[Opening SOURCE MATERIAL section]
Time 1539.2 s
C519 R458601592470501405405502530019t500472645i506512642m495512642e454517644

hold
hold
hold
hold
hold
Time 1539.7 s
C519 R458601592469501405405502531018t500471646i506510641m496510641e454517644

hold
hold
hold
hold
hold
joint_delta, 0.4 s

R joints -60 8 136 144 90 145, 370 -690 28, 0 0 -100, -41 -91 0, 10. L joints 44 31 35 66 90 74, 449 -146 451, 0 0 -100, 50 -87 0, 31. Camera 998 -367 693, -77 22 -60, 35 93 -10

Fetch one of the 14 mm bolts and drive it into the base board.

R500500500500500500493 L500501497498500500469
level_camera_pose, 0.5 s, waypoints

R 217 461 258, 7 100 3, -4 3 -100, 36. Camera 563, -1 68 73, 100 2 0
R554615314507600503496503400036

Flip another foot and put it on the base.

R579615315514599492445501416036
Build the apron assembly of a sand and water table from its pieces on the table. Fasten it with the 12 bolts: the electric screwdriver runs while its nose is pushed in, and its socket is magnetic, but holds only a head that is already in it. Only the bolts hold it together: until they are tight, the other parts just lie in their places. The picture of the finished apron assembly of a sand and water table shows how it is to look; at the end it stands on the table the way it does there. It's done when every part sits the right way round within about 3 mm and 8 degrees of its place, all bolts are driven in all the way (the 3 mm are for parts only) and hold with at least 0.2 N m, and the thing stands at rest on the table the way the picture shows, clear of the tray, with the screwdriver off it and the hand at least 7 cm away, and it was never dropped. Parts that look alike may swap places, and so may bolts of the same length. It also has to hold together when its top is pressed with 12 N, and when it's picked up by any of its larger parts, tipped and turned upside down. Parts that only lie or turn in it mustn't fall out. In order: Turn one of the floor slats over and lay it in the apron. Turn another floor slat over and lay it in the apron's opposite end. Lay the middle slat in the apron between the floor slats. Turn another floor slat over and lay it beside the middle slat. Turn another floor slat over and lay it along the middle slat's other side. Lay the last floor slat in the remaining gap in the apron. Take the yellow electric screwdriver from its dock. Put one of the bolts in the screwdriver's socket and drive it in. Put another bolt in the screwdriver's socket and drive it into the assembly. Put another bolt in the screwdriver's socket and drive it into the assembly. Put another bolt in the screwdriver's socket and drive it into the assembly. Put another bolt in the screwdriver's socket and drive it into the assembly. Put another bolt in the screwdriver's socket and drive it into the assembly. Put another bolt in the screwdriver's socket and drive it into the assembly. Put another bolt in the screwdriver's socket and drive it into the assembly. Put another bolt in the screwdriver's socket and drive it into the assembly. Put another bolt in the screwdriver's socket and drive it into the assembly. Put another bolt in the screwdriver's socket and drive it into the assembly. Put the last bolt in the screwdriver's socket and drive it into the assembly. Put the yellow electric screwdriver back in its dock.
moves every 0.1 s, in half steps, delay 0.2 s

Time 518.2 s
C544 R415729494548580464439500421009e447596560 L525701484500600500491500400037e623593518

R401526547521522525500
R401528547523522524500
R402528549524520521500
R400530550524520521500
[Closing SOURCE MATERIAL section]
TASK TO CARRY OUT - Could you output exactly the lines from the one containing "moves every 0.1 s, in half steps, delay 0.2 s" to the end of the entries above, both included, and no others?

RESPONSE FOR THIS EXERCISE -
moves every 0.1 s, in half steps, delay 0.2 s

Time 518.2 s
C544 R415729494548580464439500421009e447596560 L525701484500600500491500400037e623593518

R401526547521522525500
R401528547523522524500
R402528549524520521500
R400530550524520521500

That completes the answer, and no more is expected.